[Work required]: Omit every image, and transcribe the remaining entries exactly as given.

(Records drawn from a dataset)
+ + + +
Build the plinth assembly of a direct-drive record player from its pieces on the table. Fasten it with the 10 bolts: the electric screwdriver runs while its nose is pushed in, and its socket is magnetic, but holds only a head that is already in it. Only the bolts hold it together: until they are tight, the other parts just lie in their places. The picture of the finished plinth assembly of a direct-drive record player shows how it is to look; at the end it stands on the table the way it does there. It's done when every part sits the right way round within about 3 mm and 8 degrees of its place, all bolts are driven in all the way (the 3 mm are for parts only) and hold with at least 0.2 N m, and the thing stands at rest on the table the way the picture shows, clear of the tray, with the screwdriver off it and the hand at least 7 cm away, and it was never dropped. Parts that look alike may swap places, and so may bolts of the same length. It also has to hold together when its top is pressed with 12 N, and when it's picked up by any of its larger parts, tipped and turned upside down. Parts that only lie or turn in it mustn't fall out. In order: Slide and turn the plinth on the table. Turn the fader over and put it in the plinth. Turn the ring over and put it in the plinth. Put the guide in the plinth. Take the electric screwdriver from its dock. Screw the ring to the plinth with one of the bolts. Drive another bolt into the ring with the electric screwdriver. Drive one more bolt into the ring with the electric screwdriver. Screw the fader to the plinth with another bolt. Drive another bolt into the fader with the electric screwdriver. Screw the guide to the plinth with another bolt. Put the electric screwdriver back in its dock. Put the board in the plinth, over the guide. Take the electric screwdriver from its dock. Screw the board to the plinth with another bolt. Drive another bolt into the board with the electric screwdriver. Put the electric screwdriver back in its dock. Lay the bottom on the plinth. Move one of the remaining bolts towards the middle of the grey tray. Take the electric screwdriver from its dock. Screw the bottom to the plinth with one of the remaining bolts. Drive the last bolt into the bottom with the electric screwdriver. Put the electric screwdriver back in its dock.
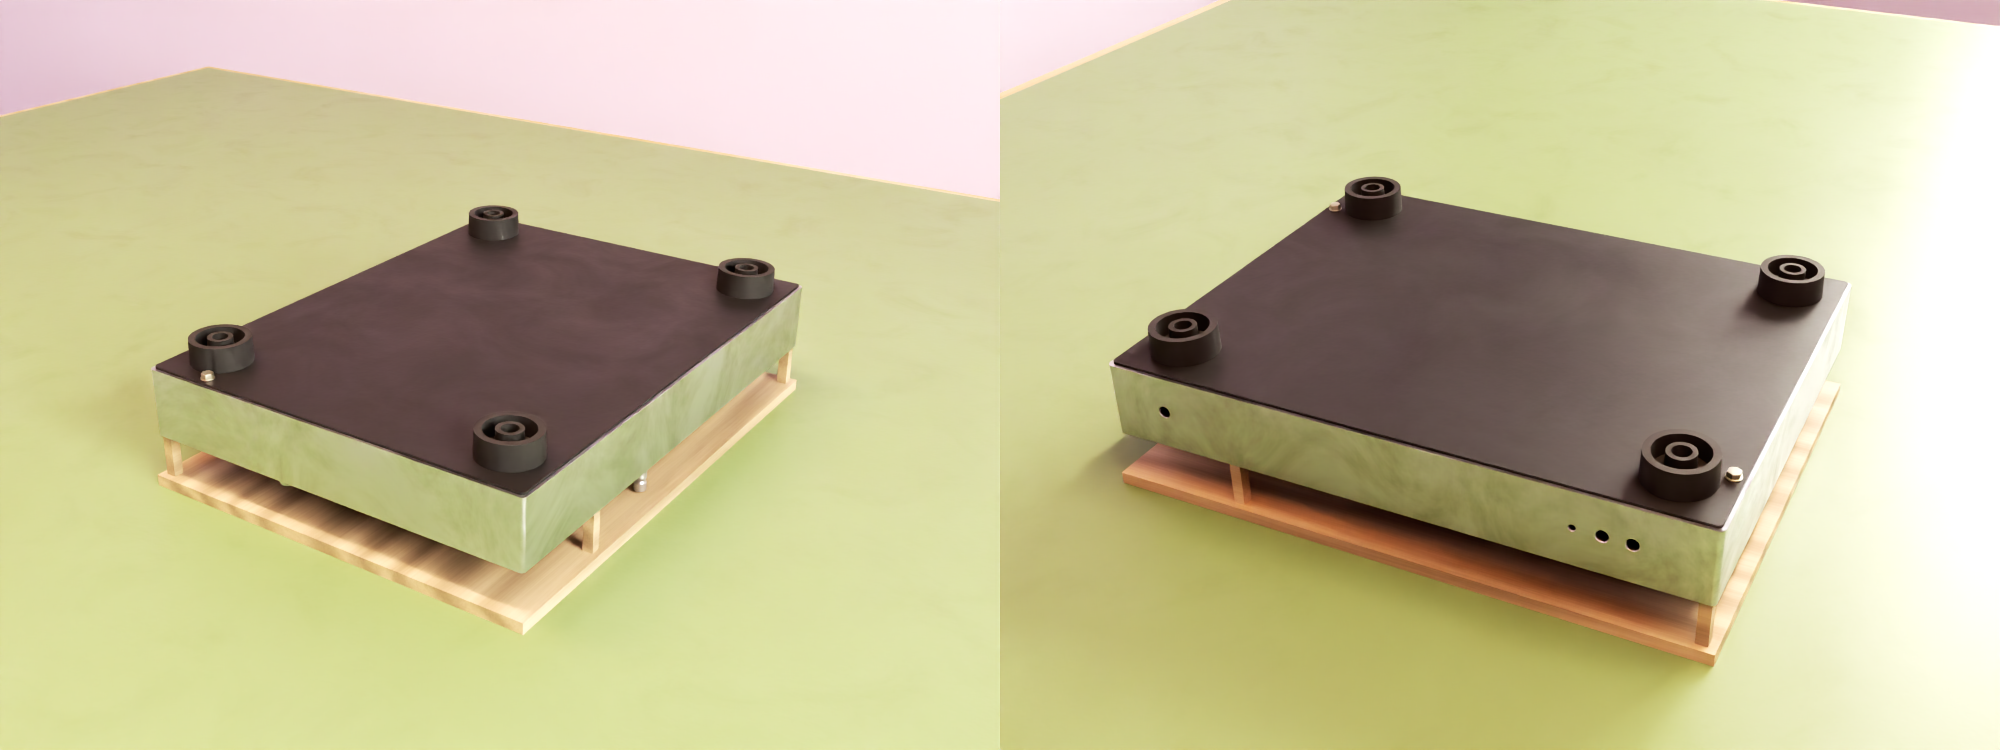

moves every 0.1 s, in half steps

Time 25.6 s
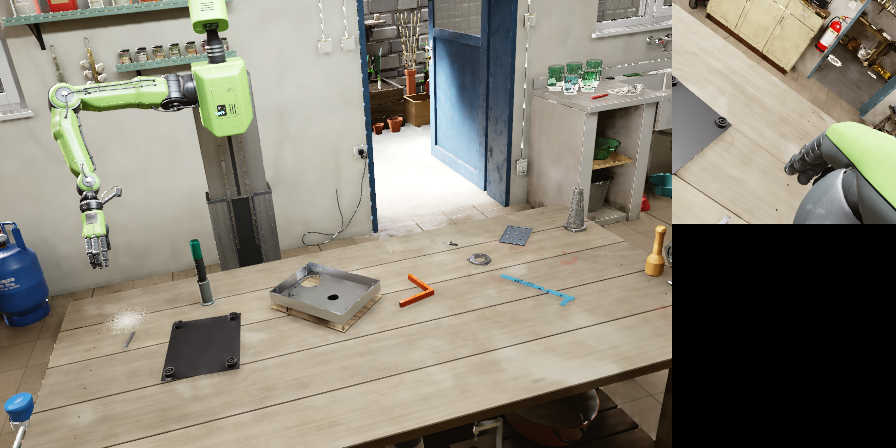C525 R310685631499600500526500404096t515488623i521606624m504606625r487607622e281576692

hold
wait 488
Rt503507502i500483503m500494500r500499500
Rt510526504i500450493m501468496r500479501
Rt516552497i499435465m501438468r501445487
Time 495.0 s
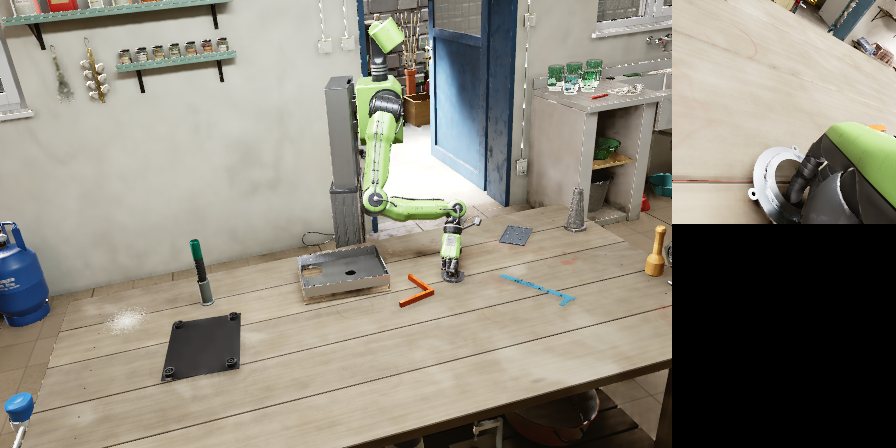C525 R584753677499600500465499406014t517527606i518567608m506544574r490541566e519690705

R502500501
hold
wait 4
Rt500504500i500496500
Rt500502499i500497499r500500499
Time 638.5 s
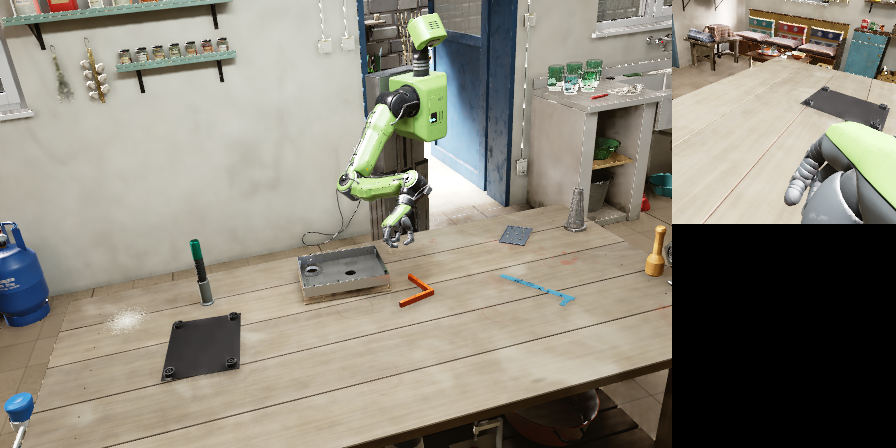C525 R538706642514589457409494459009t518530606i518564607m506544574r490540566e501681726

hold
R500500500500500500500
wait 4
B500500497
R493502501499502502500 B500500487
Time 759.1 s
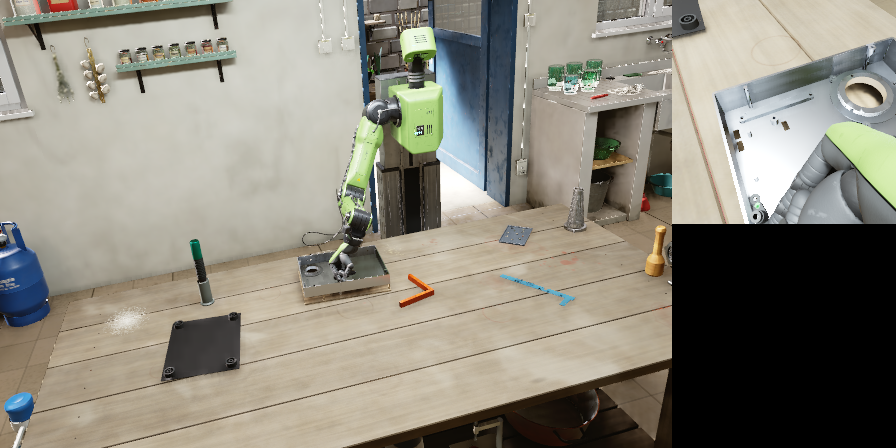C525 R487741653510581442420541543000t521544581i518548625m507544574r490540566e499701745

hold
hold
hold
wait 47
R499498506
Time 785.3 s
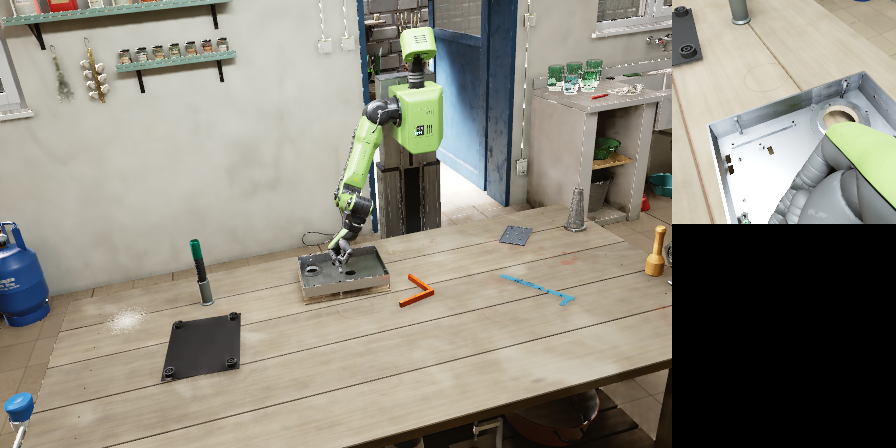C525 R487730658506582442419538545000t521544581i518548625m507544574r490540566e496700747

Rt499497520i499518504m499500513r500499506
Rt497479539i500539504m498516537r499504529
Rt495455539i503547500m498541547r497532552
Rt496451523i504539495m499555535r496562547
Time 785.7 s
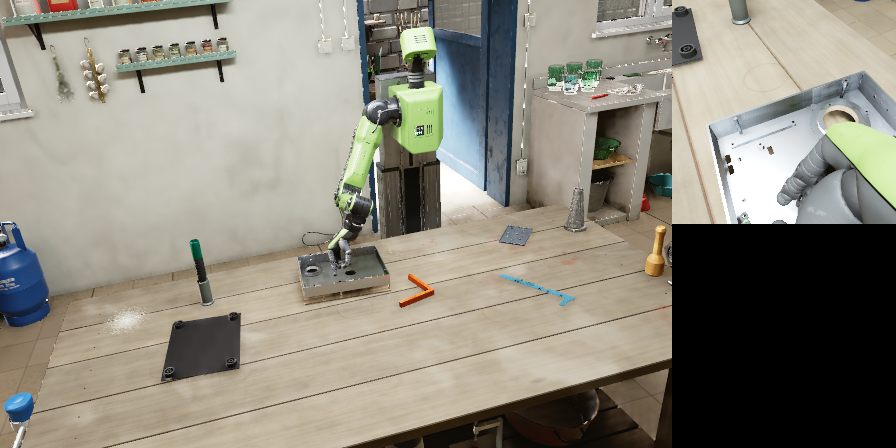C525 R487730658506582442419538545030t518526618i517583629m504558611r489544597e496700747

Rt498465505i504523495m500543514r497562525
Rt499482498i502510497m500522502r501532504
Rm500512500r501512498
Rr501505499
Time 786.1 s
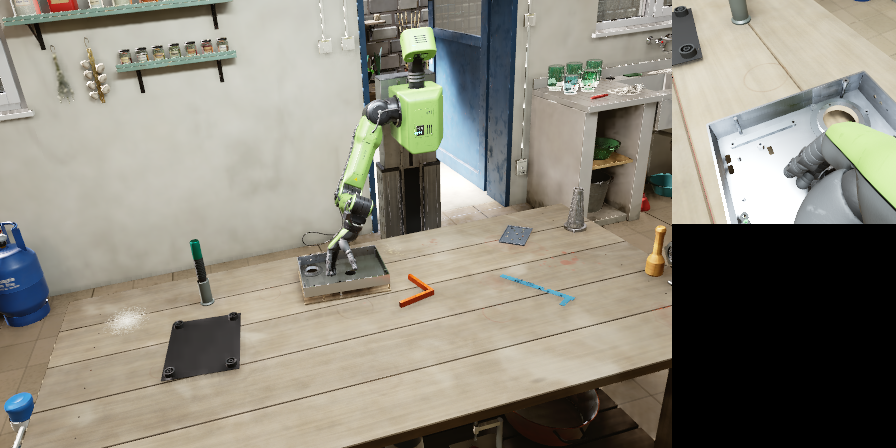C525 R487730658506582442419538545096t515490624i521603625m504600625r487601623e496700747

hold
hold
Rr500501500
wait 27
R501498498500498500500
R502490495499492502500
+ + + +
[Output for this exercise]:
Build the plinth assembly of a direct-drive record player from its pieces on the table. Fasten it with the 10 bolts: the electric screwdriver runs while its nose is pushed in, and its socket is magnetic, but holds only a head that is already in it. Only the bolts hold it together: until they are tight, the other parts just lie in their places. The picture of the finished plinth assembly of a direct-drive record player shows how it is to look; at the end it stands on the table the way it does there. It's done when every part sits the right way round within about 3 mm and 8 degrees of its place, all bolts are driven in all the way (the 3 mm are for parts only) and hold with at least 0.2 N m, and the thing stands at rest on the table the way the picture shows, clear of the tray, with the screwdriver off it and the hand at least 7 cm away, and it was never dropped. Parts that look alike may swap places, and so may bolts of the same length. It also has to hold together when its top is pressed with 12 N, and when it's picked up by any of its larger parts, tipped and turned upside down. Parts that only lie or turn in it mustn't fall out. In order: Slide and turn the plinth on the table. Turn the fader over and put it in the plinth. Turn the ring over and put it in the plinth. Put the guide in the plinth. Take the electric screwdriver from its dock. Screw the ring to the plinth with one of the bolts. Drive another bolt into the ring with the electric screwdriver. Drive one more bolt into the ring with the electric screwdriver. Screw the fader to the plinth with another bolt. Drive another bolt into the fader with the electric screwdriver. Screw the guide to the plinth with another bolt. Put the electric screwdriver back in its dock. Put the board in the plinth, over the guide. Take the electric screwdriver from its dock. Screw the board to the plinth with another bolt. Drive another bolt into the board with the electric screwdriver. Put the electric screwdriver back in its dock. Lay the bottom on the plinth. Move one of the remaining bolts towards the middle of the grey tray. Take the electric screwdriver from its dock. Screw the bottom to the plinth with one of the remaining bolts. Drive the last bolt into the bottom with the electric screwdriver. Put the electric screwdriver back in its dock.

moves every 0.1 s, in half steps

Time 25.6 s
C525 R310685631499600500526500404096t515488623i521606624m504606625r487607622e281576692

hold
wait 488
Rt503507502i500483503m500494500r500499500
Rt510526504i500450493m501468496r500479501
Rt516552497i499435465m501438468r501445487
Time 495.0 s
C525 R584753677499600500465499406014t517527606i518567608m506544574r490541566e519690705

R502500501
hold
wait 4
Rt500504500i500496500
Rt500502499i500497499r500500499
Time 638.5 s
C525 R538706642514589457409494459009t518530606i518564607m506544574r490540566e501681726

hold
R500500500500500500500
wait 4
B500500497
R493502501499502502500 B500500487
Time 759.1 s
C525 R487741653510581442420541543000t521544581i518548625m507544574r490540566e499701745

hold
hold
hold
wait 47
R499498506
Time 785.3 s
C525 R487730658506582442419538545000t521544581i518548625m507544574r490540566e496700747

Rt499497520i499518504m499500513r500499506
Rt497479539i500539504m498516537r499504529
Rt495455539i503547500m498541547r497532552
Rt496451523i504539495m499555535r496562547
Time 785.7 s
C525 R487730658506582442419538545030t518526618i517583629m504558611r489544597e496700747

Rt498465505i504523495m500543514r497562525
Rt499482498i502510497m500522502r501532504
Rm500512500r501512498
Rr501505499
Time 786.1 s
C525 R487730658506582442419538545096t515490624i521603625m504600625r487601623e496700747

hold
hold
Rr500501500
wait 27
R501498498500498500500
R502490495499492502500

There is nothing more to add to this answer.